Script can accept options governing package build process. For example it sets DEB_BUILDOPTIONS=parallel=10 when we want to test parallel build. It can also accept versions of compilers and libraries to use during compilation. Script sets repositories and package priorities to ensure that proper versions of build dependencies are used. Then script calls sbuild to build package, and checks whether estimation of time needed to perform test was correct.
It is used to test installation and update of package. It uses chroot to install package to.
Accepts chroot location and package to test as command line arguments. It cleans chroots and checks whether package is already installed. Script tests installation in various circumstances: it installs only dependencies or build dependencies, installs package, installs package and all packages recommended by it, installs package and all packages recommended and suggested by it.

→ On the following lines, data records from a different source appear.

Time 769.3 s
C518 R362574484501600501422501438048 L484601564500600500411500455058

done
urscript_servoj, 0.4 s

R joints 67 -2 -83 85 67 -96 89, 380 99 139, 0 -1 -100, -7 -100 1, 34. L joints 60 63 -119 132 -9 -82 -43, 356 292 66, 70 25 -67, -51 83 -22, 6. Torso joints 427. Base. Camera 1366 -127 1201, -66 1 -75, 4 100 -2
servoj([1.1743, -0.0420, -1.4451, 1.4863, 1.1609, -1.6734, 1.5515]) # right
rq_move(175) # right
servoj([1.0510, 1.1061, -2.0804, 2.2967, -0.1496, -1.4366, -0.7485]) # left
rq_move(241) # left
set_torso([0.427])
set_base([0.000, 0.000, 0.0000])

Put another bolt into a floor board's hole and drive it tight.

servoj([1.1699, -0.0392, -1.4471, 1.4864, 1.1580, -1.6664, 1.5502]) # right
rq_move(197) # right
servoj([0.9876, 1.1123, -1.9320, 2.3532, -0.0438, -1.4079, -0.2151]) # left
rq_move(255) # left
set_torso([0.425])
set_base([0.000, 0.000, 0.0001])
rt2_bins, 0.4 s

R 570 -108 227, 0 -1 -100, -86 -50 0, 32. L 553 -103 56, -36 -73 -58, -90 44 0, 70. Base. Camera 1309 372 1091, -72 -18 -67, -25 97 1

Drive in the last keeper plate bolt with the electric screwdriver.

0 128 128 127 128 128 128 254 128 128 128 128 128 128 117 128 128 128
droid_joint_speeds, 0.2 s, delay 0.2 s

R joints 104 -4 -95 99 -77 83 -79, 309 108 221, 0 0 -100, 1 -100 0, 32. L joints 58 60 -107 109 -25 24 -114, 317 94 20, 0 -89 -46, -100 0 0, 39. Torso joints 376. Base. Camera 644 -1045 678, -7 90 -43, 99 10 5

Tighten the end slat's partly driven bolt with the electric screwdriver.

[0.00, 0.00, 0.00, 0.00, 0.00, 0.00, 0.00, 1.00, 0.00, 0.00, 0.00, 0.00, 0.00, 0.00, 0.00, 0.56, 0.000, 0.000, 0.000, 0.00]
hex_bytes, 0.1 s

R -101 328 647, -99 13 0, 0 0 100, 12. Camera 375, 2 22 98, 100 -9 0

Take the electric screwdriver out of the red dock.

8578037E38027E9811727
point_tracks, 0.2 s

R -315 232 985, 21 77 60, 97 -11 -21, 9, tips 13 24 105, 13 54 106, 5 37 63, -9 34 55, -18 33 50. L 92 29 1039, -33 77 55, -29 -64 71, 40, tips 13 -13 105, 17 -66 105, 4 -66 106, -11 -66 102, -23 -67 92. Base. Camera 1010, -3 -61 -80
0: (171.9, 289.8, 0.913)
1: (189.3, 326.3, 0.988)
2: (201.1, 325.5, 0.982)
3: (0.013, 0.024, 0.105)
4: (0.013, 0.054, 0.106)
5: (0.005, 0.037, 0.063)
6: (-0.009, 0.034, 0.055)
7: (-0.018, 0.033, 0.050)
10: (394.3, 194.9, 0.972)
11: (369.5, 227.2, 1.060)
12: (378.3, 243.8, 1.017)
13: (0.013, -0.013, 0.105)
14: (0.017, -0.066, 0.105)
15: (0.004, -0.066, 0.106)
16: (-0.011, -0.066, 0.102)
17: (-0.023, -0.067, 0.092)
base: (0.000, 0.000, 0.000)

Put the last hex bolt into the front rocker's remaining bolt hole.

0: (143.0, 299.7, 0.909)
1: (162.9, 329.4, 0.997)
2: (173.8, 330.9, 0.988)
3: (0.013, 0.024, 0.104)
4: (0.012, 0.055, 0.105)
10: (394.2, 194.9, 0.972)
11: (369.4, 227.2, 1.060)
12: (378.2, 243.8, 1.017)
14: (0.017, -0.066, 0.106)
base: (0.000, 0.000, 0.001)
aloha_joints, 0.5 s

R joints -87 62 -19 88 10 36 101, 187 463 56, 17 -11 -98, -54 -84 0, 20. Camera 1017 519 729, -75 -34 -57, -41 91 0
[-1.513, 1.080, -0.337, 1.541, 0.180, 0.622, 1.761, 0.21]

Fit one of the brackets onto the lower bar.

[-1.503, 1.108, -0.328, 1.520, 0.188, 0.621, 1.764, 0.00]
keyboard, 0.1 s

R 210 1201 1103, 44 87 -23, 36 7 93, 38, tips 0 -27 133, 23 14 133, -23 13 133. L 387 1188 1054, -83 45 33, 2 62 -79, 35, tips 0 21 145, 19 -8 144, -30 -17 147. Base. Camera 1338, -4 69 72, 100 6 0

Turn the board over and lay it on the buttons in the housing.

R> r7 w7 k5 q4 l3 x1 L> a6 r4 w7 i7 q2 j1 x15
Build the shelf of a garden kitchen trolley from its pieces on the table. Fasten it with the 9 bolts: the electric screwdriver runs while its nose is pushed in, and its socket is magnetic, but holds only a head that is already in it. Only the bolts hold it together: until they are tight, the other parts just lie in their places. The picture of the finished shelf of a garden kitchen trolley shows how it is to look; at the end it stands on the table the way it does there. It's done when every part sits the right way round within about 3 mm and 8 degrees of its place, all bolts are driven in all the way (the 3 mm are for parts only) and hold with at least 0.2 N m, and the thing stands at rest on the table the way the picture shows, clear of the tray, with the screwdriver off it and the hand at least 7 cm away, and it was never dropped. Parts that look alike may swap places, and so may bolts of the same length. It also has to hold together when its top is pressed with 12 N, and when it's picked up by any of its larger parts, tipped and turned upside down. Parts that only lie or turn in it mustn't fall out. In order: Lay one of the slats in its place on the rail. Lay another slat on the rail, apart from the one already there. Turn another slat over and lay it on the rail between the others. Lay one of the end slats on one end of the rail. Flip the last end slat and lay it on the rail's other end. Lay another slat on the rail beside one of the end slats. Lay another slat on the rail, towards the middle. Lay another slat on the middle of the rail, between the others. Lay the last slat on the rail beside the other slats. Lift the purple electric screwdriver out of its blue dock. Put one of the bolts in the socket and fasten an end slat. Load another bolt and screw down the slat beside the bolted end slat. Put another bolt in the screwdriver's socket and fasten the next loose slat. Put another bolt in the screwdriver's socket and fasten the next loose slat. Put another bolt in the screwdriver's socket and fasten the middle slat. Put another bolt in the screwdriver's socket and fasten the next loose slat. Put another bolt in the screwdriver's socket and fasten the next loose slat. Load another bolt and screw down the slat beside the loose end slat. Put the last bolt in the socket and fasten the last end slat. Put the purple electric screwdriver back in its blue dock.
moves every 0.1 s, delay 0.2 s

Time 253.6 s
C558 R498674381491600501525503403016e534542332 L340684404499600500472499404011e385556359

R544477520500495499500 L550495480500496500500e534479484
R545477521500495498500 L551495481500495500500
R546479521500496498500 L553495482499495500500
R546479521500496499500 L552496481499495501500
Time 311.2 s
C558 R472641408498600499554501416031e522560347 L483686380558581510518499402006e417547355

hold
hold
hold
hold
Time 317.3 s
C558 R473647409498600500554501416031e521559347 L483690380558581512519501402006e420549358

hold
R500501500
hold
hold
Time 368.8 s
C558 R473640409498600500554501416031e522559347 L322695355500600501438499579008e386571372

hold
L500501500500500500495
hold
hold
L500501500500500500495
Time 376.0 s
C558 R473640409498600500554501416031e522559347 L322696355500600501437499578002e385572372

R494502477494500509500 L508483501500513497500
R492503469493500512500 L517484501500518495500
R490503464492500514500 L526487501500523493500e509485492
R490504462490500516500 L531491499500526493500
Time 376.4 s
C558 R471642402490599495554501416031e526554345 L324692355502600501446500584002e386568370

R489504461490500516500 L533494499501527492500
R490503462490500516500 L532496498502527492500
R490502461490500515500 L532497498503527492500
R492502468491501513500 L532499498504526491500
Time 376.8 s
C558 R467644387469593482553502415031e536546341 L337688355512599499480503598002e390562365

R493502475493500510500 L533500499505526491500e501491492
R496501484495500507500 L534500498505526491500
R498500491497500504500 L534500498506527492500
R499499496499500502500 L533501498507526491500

Script can also test upgrading package, to check whether there are some problems caused by upgrade.
There are some workarounds for MySQL and PostgreSQL; it looks like there are some problems with post-inst scripts (which try to connect to newly installed database) in those packages, so testing must take such failure into consideration.
Using cloud helps with running many tests in short time. Such tests can serve as QA tool and help for experimentation. Building packages in controlled environment, one which can easily be recreated and shut down allows for ensuring that packages are of good quality. At the same time ability to run many tests, and preparing different environments can help with experimentation, e.g. testing different compilers, configuration options, and so on.
Thanks for Amazon and to James Bromberger to providing grants allowing for Debian to use AWS and EC2 to perform such tests.